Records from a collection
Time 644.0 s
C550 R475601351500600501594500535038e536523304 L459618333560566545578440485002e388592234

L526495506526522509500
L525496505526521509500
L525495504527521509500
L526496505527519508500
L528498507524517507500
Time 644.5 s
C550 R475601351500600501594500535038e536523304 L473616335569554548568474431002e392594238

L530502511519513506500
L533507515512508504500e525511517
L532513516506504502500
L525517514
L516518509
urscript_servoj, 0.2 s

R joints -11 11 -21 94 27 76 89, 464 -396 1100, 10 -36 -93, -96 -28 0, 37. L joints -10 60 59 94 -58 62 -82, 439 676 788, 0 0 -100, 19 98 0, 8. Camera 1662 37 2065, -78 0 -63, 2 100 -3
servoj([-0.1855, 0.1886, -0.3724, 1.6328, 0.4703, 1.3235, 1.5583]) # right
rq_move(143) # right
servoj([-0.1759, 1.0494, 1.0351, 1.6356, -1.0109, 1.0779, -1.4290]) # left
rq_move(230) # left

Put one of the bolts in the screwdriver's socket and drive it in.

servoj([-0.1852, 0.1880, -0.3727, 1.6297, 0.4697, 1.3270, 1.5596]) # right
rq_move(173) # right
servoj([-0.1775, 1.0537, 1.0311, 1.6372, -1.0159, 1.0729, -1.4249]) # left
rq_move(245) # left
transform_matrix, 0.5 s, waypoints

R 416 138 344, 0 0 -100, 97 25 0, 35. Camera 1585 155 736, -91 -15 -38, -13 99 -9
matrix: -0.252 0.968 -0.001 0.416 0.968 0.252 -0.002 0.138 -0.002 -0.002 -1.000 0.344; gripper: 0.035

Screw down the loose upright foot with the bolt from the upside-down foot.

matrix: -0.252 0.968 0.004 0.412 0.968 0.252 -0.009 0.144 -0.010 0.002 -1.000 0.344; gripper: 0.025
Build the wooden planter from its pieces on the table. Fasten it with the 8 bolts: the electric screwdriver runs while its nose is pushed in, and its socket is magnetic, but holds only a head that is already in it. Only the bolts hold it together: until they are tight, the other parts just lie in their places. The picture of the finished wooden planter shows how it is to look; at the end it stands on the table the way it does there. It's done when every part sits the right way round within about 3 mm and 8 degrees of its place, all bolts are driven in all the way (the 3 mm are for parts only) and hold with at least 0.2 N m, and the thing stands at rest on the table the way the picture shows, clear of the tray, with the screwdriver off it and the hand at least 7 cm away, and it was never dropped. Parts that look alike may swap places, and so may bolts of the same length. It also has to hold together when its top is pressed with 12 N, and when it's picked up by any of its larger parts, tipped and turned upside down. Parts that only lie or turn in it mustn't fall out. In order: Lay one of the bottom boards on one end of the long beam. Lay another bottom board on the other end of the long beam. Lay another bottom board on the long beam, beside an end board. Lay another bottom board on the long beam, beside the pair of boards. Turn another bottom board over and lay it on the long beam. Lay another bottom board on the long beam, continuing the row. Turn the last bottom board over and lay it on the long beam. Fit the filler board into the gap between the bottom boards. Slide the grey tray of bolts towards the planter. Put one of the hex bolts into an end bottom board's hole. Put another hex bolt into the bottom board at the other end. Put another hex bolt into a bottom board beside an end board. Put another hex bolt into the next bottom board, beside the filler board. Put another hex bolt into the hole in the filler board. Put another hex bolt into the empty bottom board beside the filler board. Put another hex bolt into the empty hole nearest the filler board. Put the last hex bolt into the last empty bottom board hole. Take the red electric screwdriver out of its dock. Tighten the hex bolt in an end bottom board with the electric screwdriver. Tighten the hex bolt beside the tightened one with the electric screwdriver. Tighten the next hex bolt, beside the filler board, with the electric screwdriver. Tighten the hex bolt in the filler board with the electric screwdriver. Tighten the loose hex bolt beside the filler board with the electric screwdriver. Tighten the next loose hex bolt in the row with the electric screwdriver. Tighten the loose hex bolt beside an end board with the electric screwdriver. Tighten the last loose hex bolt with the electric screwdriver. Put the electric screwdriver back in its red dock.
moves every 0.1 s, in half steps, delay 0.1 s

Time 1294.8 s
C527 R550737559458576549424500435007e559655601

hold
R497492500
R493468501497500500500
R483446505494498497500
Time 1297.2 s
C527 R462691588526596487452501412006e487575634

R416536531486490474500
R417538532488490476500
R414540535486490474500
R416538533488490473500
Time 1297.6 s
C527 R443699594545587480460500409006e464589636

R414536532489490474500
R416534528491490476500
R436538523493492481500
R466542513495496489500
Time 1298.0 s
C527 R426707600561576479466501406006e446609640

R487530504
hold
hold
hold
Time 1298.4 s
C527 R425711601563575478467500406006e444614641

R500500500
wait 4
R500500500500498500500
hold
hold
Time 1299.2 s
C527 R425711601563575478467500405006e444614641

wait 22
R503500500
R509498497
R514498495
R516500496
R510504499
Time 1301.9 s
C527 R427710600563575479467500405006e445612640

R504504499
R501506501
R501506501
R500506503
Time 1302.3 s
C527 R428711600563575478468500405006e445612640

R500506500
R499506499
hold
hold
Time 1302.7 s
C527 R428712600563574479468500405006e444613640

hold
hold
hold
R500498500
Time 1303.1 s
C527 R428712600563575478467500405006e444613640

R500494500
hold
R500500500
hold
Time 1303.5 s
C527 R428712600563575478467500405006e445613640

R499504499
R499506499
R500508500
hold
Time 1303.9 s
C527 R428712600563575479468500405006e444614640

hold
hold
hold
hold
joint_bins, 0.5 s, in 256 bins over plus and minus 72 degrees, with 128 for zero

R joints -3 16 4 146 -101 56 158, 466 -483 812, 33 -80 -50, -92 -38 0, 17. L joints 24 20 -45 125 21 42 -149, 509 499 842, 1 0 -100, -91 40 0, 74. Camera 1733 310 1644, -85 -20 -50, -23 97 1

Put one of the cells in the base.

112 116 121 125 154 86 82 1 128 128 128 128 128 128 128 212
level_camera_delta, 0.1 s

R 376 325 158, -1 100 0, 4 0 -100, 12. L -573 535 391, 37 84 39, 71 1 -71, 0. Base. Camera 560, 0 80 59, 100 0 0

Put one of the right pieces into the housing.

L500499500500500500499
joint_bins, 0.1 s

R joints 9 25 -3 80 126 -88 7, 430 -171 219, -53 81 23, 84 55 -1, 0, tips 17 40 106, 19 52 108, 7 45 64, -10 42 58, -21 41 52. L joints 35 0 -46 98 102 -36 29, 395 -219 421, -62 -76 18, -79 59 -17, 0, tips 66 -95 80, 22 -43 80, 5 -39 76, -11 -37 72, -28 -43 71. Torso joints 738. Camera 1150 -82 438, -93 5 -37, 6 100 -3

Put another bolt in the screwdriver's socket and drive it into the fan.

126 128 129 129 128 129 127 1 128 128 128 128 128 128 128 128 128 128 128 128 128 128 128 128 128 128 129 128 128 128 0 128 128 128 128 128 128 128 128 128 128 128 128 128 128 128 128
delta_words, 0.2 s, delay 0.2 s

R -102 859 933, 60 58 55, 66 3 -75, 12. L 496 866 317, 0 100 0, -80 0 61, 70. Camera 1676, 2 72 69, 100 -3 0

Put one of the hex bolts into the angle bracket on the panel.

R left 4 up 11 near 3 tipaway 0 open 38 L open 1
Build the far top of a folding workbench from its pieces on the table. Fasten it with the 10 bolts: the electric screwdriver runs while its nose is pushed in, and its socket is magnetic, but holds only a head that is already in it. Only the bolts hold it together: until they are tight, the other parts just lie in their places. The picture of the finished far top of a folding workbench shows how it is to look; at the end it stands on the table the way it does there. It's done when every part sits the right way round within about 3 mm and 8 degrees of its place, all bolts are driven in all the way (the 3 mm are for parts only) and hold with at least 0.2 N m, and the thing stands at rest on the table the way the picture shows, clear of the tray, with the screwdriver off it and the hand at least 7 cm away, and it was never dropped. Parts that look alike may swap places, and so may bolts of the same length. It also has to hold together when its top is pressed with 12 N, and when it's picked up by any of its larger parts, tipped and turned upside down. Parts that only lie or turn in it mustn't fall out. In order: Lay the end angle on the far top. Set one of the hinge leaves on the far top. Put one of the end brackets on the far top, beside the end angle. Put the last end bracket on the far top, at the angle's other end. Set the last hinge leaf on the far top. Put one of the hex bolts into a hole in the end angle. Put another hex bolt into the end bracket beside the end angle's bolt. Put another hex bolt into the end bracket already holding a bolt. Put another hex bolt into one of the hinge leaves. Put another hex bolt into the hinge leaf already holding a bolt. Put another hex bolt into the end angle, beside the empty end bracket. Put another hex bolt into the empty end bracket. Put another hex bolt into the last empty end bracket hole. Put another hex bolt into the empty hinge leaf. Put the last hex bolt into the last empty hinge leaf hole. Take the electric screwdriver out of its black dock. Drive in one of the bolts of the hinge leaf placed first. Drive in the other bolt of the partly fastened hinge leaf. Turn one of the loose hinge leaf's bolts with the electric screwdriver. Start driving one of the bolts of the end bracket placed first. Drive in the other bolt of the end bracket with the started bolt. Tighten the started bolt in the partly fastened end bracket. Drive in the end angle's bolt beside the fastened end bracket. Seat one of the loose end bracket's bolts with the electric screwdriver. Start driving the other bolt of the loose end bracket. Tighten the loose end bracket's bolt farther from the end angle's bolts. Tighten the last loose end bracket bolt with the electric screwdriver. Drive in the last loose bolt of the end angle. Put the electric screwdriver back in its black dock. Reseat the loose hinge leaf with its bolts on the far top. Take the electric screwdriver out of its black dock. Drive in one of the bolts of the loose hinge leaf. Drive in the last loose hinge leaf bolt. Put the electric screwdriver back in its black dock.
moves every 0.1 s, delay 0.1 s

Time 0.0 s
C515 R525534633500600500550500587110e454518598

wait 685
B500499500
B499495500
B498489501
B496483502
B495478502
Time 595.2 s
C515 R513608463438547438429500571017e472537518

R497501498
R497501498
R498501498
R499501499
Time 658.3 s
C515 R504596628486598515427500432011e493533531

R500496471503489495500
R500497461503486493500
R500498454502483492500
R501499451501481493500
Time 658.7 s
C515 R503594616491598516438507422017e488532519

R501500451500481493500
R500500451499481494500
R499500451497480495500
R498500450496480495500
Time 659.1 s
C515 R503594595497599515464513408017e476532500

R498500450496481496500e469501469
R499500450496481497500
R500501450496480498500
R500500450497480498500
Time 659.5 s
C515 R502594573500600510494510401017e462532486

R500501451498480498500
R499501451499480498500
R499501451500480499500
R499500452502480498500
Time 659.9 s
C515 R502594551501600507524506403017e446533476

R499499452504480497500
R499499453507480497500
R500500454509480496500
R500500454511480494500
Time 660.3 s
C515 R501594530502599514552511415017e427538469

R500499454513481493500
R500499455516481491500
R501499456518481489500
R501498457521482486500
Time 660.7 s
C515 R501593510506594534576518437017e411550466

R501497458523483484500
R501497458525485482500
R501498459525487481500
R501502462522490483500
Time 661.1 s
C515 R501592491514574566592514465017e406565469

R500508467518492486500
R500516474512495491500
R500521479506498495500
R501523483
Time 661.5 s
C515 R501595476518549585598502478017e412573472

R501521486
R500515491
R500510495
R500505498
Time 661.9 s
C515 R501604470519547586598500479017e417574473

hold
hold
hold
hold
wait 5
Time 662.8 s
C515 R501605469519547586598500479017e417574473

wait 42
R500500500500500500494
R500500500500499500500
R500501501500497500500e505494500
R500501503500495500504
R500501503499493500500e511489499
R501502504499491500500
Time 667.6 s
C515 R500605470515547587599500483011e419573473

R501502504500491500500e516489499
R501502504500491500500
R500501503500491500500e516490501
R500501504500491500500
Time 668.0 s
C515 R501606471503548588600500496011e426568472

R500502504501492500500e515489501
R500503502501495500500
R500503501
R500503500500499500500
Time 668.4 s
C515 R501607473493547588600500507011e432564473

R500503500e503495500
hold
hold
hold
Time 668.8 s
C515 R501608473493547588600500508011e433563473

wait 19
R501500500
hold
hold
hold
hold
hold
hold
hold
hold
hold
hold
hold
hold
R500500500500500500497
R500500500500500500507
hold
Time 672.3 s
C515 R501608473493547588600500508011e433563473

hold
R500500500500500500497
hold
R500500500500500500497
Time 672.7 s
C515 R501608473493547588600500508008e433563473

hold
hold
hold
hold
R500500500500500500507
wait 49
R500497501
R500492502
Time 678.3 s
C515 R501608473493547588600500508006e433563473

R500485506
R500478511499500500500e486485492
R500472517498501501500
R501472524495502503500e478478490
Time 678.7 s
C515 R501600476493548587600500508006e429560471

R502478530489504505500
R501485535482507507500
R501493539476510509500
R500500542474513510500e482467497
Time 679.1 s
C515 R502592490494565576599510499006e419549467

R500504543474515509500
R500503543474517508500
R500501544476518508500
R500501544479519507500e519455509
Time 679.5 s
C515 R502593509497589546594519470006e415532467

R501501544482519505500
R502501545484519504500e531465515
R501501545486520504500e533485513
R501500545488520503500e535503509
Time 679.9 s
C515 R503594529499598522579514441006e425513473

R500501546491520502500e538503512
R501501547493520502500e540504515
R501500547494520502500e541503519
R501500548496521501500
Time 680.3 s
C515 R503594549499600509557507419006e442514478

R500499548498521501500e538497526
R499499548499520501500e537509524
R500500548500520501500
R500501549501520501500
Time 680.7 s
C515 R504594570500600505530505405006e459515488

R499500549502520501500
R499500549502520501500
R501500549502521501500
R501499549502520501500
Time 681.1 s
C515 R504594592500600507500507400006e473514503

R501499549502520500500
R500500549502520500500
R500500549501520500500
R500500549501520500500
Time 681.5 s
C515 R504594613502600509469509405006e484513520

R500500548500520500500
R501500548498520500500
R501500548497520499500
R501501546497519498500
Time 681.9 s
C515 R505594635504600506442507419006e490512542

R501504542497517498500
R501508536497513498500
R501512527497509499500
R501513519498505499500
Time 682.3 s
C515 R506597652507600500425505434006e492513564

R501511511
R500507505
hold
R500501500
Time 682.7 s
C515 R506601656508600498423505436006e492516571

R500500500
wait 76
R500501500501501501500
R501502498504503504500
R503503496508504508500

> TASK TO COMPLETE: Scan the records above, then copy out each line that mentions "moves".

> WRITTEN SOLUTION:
moves every 0.1 s, in half steps, delay 0.1 s
moves every 0.1 s, delay 0.1 s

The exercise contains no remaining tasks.